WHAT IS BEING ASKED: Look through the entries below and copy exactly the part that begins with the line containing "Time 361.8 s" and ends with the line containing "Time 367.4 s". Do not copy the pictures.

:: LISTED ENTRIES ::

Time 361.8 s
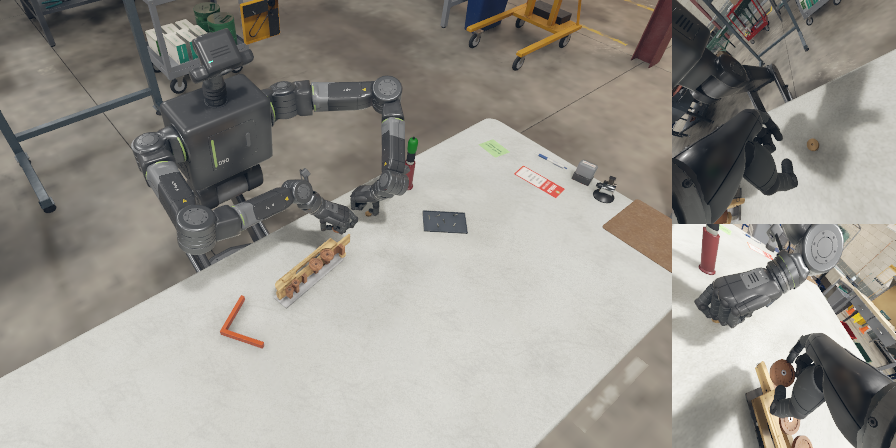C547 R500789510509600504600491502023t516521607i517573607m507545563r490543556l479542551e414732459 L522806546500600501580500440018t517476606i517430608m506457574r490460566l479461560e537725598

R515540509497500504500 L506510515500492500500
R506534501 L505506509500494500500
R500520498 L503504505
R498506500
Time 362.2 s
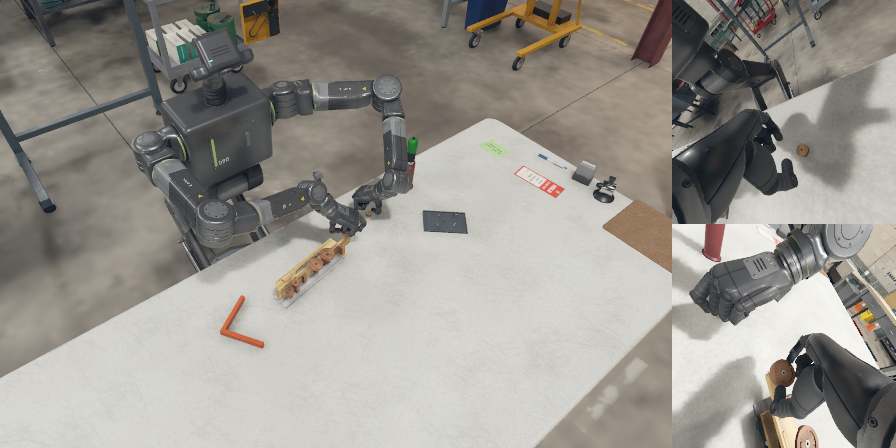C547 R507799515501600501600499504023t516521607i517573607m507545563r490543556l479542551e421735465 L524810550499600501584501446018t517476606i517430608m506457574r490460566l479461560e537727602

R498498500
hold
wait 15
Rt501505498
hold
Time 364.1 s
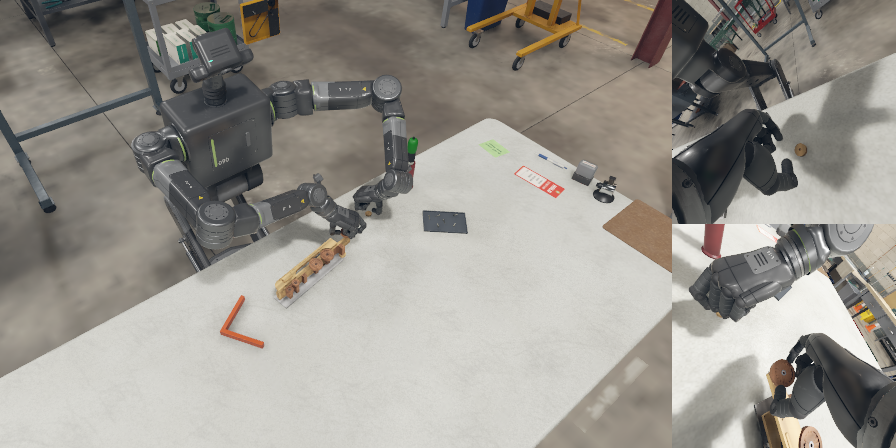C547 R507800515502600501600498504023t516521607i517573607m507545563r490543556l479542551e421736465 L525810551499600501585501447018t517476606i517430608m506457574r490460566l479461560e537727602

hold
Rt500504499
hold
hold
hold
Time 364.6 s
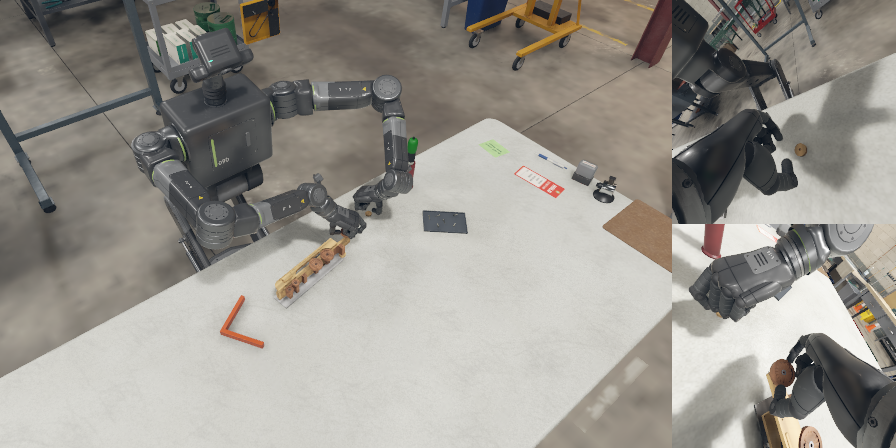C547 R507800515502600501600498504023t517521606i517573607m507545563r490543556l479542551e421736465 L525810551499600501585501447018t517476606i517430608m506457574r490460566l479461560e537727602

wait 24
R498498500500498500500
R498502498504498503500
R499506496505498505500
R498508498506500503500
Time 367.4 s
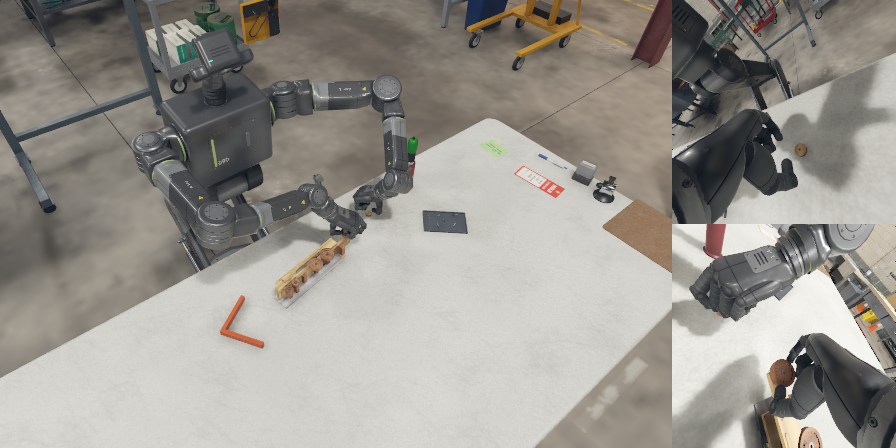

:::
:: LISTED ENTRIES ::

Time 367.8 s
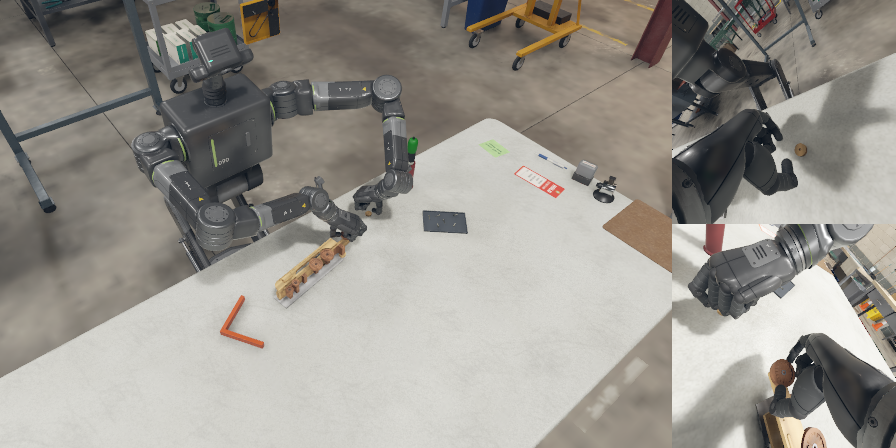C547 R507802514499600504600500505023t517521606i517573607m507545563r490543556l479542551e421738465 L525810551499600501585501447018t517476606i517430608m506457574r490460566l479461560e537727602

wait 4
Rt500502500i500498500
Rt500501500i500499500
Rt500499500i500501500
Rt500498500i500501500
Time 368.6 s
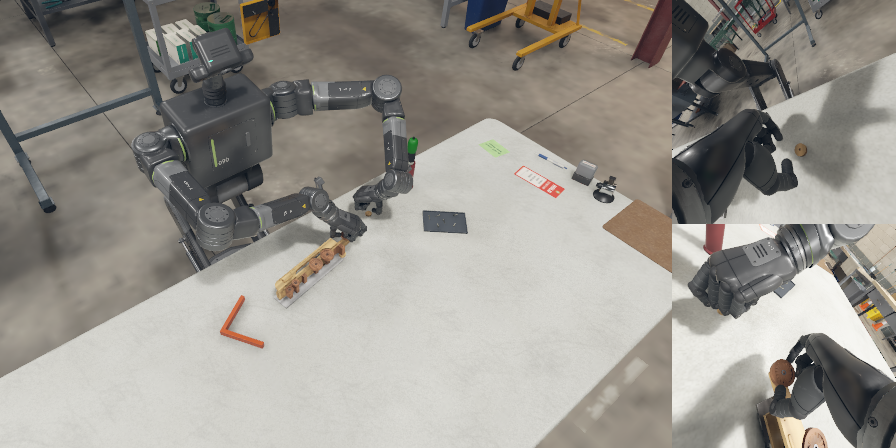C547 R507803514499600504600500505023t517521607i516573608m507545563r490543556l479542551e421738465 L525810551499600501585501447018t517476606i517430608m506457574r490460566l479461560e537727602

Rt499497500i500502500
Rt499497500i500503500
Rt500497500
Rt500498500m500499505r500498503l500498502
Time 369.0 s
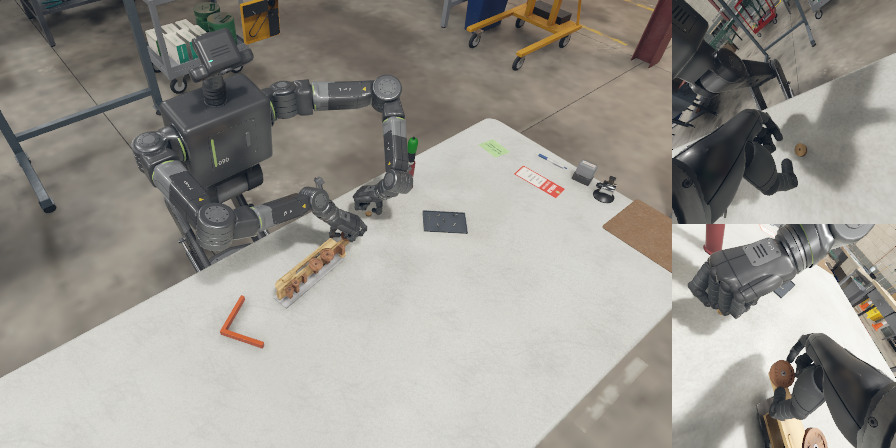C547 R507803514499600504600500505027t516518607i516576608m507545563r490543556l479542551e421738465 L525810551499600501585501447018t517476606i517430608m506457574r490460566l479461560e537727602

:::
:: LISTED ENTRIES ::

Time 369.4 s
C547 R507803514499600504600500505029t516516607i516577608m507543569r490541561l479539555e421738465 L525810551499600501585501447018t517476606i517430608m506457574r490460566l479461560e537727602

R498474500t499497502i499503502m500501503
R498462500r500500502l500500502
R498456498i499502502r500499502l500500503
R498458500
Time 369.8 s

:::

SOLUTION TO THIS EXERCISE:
Time 361.8 s
C547 R500789510509600504600491502023t516521607i517573607m507545563r490543556l479542551e414732459 L522806546500600501580500440018t517476606i517430608m506457574r490460566l479461560e537725598

R515540509497500504500 L506510515500492500500
R506534501 L505506509500494500500
R500520498 L503504505
R498506500
Time 362.2 s
C547 R507799515501600501600499504023t516521607i517573607m507545563r490543556l479542551e421735465 L524810550499600501584501446018t517476606i517430608m506457574r490460566l479461560e537727602

R498498500
hold
wait 15
Rt501505498
hold
Time 364.1 s
C547 R507800515502600501600498504023t516521607i517573607m507545563r490543556l479542551e421736465 L525810551499600501585501447018t517476606i517430608m506457574r490460566l479461560e537727602

hold
Rt500504499
hold
hold
hold
Time 364.6 s
C547 R507800515502600501600498504023t517521606i517573607m507545563r490543556l479542551e421736465 L525810551499600501585501447018t517476606i517430608m506457574r490460566l479461560e537727602

wait 24
R498498500500498500500
R498502498504498503500
R499506496505498505500
R498508498506500503500
Time 367.4 s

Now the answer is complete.